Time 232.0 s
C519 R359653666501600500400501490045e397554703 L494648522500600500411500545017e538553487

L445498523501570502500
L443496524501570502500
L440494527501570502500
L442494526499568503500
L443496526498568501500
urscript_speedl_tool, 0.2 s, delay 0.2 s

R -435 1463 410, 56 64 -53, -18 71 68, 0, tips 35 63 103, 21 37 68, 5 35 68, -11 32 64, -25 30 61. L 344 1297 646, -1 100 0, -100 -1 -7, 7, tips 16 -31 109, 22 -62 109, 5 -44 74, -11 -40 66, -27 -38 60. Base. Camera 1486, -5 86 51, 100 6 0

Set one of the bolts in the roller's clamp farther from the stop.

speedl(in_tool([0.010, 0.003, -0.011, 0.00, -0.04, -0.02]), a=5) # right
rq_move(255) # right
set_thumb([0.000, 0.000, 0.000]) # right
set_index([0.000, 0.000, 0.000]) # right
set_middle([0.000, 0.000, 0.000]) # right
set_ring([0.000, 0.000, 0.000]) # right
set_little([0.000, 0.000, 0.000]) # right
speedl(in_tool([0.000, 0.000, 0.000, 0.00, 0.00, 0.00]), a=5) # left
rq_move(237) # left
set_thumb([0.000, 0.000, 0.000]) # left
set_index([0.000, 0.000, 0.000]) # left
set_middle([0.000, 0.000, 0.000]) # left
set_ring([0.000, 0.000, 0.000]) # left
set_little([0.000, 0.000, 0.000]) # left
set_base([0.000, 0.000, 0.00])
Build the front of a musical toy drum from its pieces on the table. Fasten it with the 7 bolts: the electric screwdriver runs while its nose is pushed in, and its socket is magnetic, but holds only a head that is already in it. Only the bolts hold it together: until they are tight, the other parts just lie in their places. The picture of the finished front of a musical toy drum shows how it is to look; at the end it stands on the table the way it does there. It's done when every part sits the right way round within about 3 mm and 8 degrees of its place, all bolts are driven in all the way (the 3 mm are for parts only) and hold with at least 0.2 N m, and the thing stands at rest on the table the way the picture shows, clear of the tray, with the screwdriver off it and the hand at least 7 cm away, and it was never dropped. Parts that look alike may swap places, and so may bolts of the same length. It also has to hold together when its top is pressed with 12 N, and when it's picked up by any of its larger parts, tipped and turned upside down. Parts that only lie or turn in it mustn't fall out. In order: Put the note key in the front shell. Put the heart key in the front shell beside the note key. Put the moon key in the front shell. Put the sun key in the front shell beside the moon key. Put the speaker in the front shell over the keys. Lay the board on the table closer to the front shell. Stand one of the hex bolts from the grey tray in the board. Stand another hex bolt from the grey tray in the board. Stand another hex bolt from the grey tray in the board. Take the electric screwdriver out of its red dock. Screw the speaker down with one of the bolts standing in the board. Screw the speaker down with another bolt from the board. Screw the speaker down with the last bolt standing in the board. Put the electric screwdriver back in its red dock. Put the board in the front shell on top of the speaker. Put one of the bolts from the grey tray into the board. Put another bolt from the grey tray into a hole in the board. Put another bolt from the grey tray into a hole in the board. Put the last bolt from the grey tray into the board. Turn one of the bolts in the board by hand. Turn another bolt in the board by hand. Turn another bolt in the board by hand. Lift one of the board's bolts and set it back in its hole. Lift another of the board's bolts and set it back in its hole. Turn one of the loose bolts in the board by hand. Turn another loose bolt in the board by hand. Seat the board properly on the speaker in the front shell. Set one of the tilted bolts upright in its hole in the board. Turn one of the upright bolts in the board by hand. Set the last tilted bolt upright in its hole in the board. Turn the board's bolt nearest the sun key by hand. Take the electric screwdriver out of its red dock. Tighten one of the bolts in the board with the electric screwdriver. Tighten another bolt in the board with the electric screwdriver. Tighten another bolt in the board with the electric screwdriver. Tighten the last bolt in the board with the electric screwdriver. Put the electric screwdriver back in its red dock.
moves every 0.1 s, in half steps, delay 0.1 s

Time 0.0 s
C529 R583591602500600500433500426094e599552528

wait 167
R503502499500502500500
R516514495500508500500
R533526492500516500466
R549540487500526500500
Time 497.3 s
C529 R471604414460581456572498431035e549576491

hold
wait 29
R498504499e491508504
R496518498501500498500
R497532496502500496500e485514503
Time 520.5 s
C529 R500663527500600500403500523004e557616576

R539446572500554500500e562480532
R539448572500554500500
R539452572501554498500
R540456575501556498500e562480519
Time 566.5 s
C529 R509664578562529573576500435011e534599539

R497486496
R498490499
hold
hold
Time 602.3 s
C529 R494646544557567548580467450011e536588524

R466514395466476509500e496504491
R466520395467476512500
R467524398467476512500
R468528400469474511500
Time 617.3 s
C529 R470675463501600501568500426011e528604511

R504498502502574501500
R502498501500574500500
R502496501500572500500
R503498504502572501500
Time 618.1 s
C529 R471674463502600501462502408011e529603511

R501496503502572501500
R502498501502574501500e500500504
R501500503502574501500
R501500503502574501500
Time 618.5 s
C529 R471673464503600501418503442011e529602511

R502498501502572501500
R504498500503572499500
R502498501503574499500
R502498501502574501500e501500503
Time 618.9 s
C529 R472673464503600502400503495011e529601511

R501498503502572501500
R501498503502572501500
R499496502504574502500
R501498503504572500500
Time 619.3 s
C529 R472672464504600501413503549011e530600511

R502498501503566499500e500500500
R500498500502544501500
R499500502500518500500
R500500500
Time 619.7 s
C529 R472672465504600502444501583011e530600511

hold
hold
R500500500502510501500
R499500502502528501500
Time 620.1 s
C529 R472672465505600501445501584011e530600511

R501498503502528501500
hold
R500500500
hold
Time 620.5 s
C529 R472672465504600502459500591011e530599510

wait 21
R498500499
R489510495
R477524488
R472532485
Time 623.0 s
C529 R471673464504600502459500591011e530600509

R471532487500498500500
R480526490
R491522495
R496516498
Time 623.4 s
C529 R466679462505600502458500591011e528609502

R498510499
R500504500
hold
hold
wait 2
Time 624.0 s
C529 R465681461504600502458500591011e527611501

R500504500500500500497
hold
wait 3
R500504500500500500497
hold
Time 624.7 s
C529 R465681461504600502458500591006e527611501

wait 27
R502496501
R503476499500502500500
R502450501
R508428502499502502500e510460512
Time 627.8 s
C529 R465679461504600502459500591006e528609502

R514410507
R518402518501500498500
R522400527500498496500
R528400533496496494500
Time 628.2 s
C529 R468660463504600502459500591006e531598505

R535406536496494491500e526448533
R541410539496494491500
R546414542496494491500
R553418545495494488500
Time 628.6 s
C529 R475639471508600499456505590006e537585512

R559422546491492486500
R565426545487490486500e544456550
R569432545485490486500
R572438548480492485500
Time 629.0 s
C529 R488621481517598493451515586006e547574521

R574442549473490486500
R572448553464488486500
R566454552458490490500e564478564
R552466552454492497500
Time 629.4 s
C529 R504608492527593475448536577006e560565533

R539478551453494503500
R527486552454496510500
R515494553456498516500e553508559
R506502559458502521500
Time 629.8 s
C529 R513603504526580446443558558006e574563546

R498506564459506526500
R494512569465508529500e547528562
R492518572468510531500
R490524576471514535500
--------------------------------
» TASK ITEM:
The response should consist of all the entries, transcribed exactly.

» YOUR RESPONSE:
Time 232.0 s
C519 R359653666501600500400501490045e397554703 L494648522500600500411500545017e538553487

L445498523501570502500
L443496524501570502500
L440494527501570502500
L442494526499568503500
L443496526498568501500
urscript_speedl_tool, 0.2 s, delay 0.2 s

R -435 1463 410, 56 64 -53, -18 71 68, 0, tips 35 63 103, 21 37 68, 5 35 68, -11 32 64, -25 30 61. L 344 1297 646, -1 100 0, -100 -1 -7, 7, tips 16 -31 109, 22 -62 109, 5 -44 74, -11 -40 66, -27 -38 60. Base. Camera 1486, -5 86 51, 100 6 0

Set one of the bolts in the roller's clamp farther from the stop.

speedl(in_tool([0.010, 0.003, -0.011, 0.00, -0.04, -0.02]), a=5) # right
rq_move(255) # right
set_thumb([0.000, 0.000, 0.000]) # right
set_index([0.000, 0.000, 0.000]) # right
set_middle([0.000, 0.000, 0.000]) # right
set_ring([0.000, 0.000, 0.000]) # right
set_little([0.000, 0.000, 0.000]) # right
speedl(in_tool([0.000, 0.000, 0.000, 0.00, 0.00, 0.00]), a=5) # left
rq_move(237) # left
set_thumb([0.000, 0.000, 0.000]) # left
set_index([0.000, 0.000, 0.000]) # left
set_middle([0.000, 0.000, 0.000]) # left
set_ring([0.000, 0.000, 0.000]) # left
set_little([0.000, 0.000, 0.000]) # left
set_base([0.000, 0.000, 0.00])
Build the front of a musical toy drum from its pieces on the table. Fasten it with the 7 bolts: the electric screwdriver runs while its nose is pushed in, and its socket is magnetic, but holds only a head that is already in it. Only the bolts hold it together: until they are tight, the other parts just lie in their places. The picture of the finished front of a musical toy drum shows how it is to look; at the end it stands on the table the way it does there. It's done when every part sits the right way round within about 3 mm and 8 degrees of its place, all bolts are driven in all the way (the 3 mm are for parts only) and hold with at least 0.2 N m, and the thing stands at rest on the table the way the picture shows, clear of the tray, with the screwdriver off it and the hand at least 7 cm away, and it was never dropped. Parts that look alike may swap places, and so may bolts of the same length. It also has to hold together when its top is pressed with 12 N, and when it's picked up by any of its larger parts, tipped and turned upside down. Parts that only lie or turn in it mustn't fall out. In order: Put the note key in the front shell. Put the heart key in the front shell beside the note key. Put the moon key in the front shell. Put the sun key in the front shell beside the moon key. Put the speaker in the front shell over the keys. Lay the board on the table closer to the front shell. Stand one of the hex bolts from the grey tray in the board. Stand another hex bolt from the grey tray in the board. Stand another hex bolt from the grey tray in the board. Take the electric screwdriver out of its red dock. Screw the speaker down with one of the bolts standing in the board. Screw the speaker down with another bolt from the board. Screw the speaker down with the last bolt standing in the board. Put the electric screwdriver back in its red dock. Put the board in the front shell on top of the speaker. Put one of the bolts from the grey tray into the board. Put another bolt from the grey tray into a hole in the board. Put another bolt from the grey tray into a hole in the board. Put the last bolt from the grey tray into the board. Turn one of the bolts in the board by hand. Turn another bolt in the board by hand. Turn another bolt in the board by hand. Lift one of the board's bolts and set it back in its hole. Lift another of the board's bolts and set it back in its hole. Turn one of the loose bolts in the board by hand. Turn another loose bolt in the board by hand. Seat the board properly on the speaker in the front shell. Set one of the tilted bolts upright in its hole in the board. Turn one of the upright bolts in the board by hand. Set the last tilted bolt upright in its hole in the board. Turn the board's bolt nearest the sun key by hand. Take the electric screwdriver out of its red dock. Tighten one of the bolts in the board with the electric screwdriver. Tighten another bolt in the board with the electric screwdriver. Tighten another bolt in the board with the electric screwdriver. Tighten the last bolt in the board with the electric screwdriver. Put the electric screwdriver back in its red dock.
moves every 0.1 s, in half steps, delay 0.1 s

Time 0.0 s
C529 R583591602500600500433500426094e599552528

wait 167
R503502499500502500500
R516514495500508500500
R533526492500516500466
R549540487500526500500
Time 497.3 s
C529 R471604414460581456572498431035e549576491

hold
wait 29
R498504499e491508504
R496518498501500498500
R497532496502500496500e485514503
Time 520.5 s
C529 R500663527500600500403500523004e557616576

R539446572500554500500e562480532
R539448572500554500500
R539452572501554498500
R540456575501556498500e562480519
Time 566.5 s
C529 R509664578562529573576500435011e534599539

R497486496
R498490499
hold
hold
Time 602.3 s
C529 R494646544557567548580467450011e536588524

R466514395466476509500e496504491
R466520395467476512500
R467524398467476512500
R468528400469474511500
Time 617.3 s
C529 R470675463501600501568500426011e528604511

R504498502502574501500
R502498501500574500500
R502496501500572500500
R503498504502572501500
Time 618.1 s
C529 R471674463502600501462502408011e529603511

R501496503502572501500
R502498501502574501500e500500504
R501500503502574501500
R501500503502574501500
Time 618.5 s
C529 R471673464503600501418503442011e529602511

R502498501502572501500
R504498500503572499500
R502498501503574499500
R502498501502574501500e501500503
Time 618.9 s
C529 R472673464503600502400503495011e529601511

R501498503502572501500
R501498503502572501500
R499496502504574502500
R501498503504572500500
Time 619.3 s
C529 R472672464504600501413503549011e530600511

R502498501503566499500e500500500
R500498500502544501500
R499500502500518500500
R500500500
Time 619.7 s
C529 R472672465504600502444501583011e530600511

hold
hold
R500500500502510501500
R499500502502528501500
Time 620.1 s
C529 R472672465505600501445501584011e530600511

R501498503502528501500
hold
R500500500
hold
Time 620.5 s
C529 R472672465504600502459500591011e530599510

wait 21
R498500499
R489510495
R477524488
R472532485
Time 623.0 s
C529 R471673464504600502459500591011e530600509

R471532487500498500500
R480526490
R491522495
R496516498
Time 623.4 s
C529 R466679462505600502458500591011e528609502

R498510499
R500504500
hold
hold
wait 2
Time 624.0 s
C529 R465681461504600502458500591011e527611501

R500504500500500500497
hold
wait 3
R500504500500500500497
hold
Time 624.7 s
C529 R465681461504600502458500591006e527611501

wait 27
R502496501
R503476499500502500500
R502450501
R508428502499502502500e510460512
Time 627.8 s
C529 R465679461504600502459500591006e528609502

R514410507
R518402518501500498500
R522400527500498496500
R528400533496496494500
Time 628.2 s
C529 R468660463504600502459500591006e531598505

R535406536496494491500e526448533
R541410539496494491500
R546414542496494491500
R553418545495494488500
Time 628.6 s
C529 R475639471508600499456505590006e537585512

R559422546491492486500
R565426545487490486500e544456550
R569432545485490486500
R572438548480492485500
Time 629.0 s
C529 R488621481517598493451515586006e547574521

R574442549473490486500
R572448553464488486500
R566454552458490490500e564478564
R552466552454492497500
Time 629.4 s
C529 R504608492527593475448536577006e560565533

R539478551453494503500
R527486552454496510500
R515494553456498516500e553508559
R506502559458502521500
Time 629.8 s
C529 R513603504526580446443558558006e574563546

R498506564459506526500
R494512569465508529500e547528562
R492518572468510531500
R490524576471514535500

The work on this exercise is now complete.